So it occurred to me part way through today that I should have watched Dogma this week and added to the blasphemy of last year's Easter Movie Monday - The Life of Brian. As it is, we're taking a break from the blasphemy with one of my favourite completely ridiculous movies.
Reasons why Miss Congeniality is awesome:
1. Sandra Bullock.
2. Solar plexus, nose, instep, groin.
4. Stashing doughnuts in her dress.
5. The opening scene in the playground.
6. Michael Caine.
8. The makeover in progress.
9. Candice Burgen.
10. Gracie's ridiculous outfit for the talent show.
12. Playing the water glasses.
13. Heather Burns.
|Too right it is. It's my birthday. Source.|
15. Gracie's repeated faceplants.
16. Fighting over the crown.
Plus, the following quotes:
- "Starting early today?" "Yeah, I'm gonna get chip faced."
- "Do all the women at the Bureau have to wear those really masculine shoes?" "Oh no, I get these made special by the guy who put the tattoo on my ass."
- "Oh my God. I haven't seen a walk like that since Jurassic Park..."
- "Those better be candy dishes."
- "My mother wouldn't buy them for me, she said they were Satan's panties."
- "It's light beer, and she's gonna throw it up anyway..."
- "I am in a dress, I have gel in my hair, I haven't slept all night, I'm starved, and I'm armed! Don't mess with me!"
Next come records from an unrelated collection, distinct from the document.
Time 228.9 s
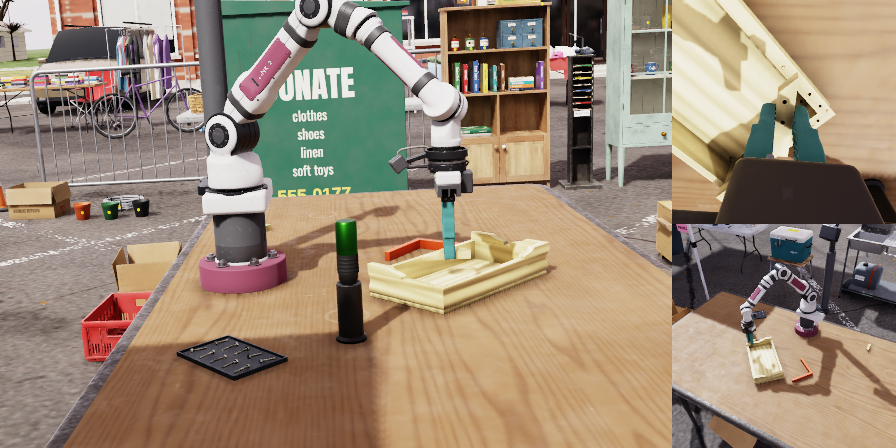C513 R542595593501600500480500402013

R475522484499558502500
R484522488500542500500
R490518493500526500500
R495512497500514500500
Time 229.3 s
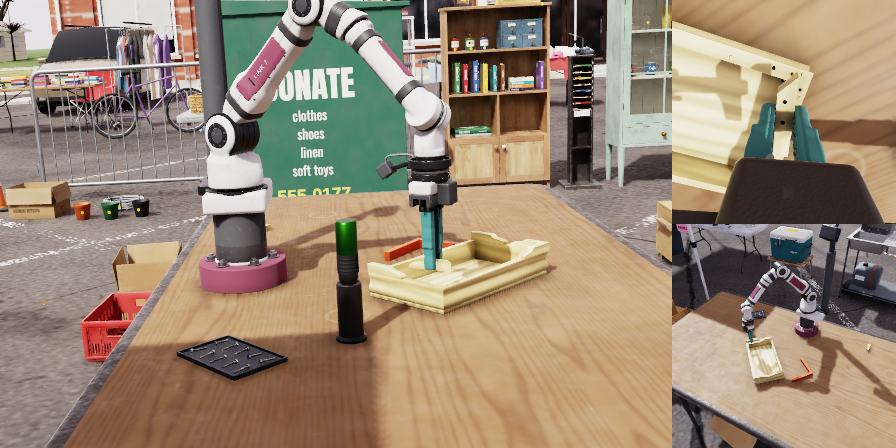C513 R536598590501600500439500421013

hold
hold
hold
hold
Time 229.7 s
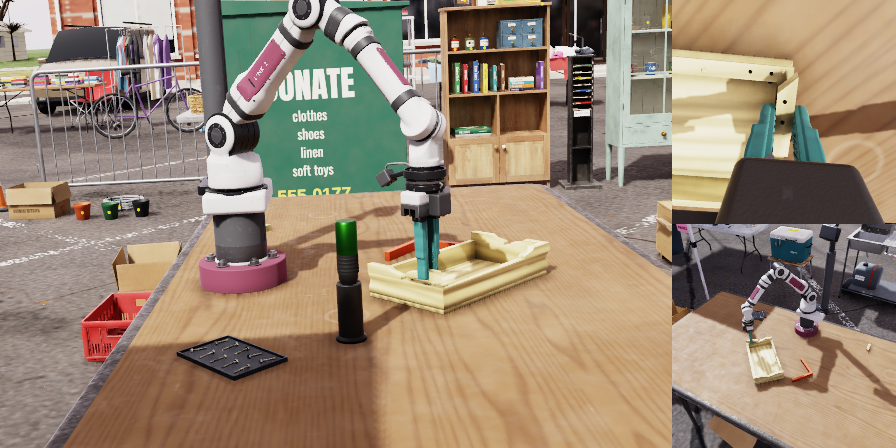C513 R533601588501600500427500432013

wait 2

- "Miss Rhode Island, please describe your idea of a perfect date." "That's a tough one. I'd have to say April 25th. Because it's not too hot, not too cold, all you need is a light jacket."
- "What, no armoured car?" "That would be in my OTHER dress."
- "I would much rather cancel the show than have my girls blown up." "Especially without their knowledge."
- "Operation "Thong" has commenced." "Why don't you stun-gun yourself?" "I knew she'd like that one."
- "What is the one most important thing our society needs?" "That would be harsher punishment for parole violators, Stan. And world peace!"
- "Look I know what I'm gonna do. I haven't done this since high school but it's like riding a bike." "You are not having sex on this stage!" "I didn't know that was an option."
- "See? Glide. It's all in the buttocks. Don't I look pretty?" "It takes a very secure man to walk like that."
- "In Hawaii, don't they use aloha for, like, hello and goodbye?" "So?" "So if you're on the phone with somebody and they won't stop talking, how do you get them? You say, 'Okay take care, aloha' don't they just start over again?"
- "If I'd ever had a daughter, I imagine she might have been something like you... which is perhaps why I've never reproduced."
- "The last time I was this naked in public, I was coming out of a uterus!"
- "Eyebrows. There should be two."
- "Ten out of eleven years my girls were crowned. The year we lost, the winner was a deaf-mute. You can't beat that."
Let's just go ahead and pretend the sequel never happened, shall we?